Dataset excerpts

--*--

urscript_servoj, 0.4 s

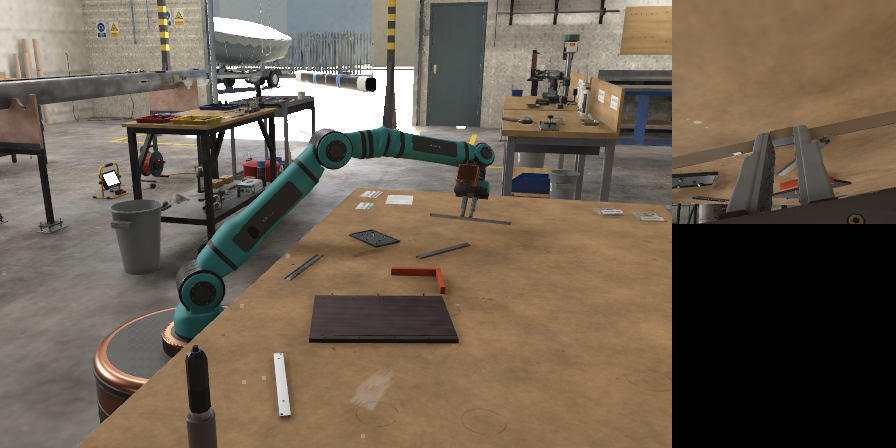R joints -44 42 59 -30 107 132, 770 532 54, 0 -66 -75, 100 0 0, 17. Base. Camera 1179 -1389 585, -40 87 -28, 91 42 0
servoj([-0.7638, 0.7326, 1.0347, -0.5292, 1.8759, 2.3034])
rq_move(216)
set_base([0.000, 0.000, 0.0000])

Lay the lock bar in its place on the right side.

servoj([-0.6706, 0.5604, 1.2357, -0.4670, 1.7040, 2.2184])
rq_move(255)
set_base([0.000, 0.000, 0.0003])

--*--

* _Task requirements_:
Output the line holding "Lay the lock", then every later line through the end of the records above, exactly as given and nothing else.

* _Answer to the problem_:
Lay the lock bar in its place on the right side.

servoj([-0.6706, 0.5604, 1.2357, -0.4670, 1.7040, 2.2184])
rq_move(255)
set_base([0.000, 0.000, 0.0003])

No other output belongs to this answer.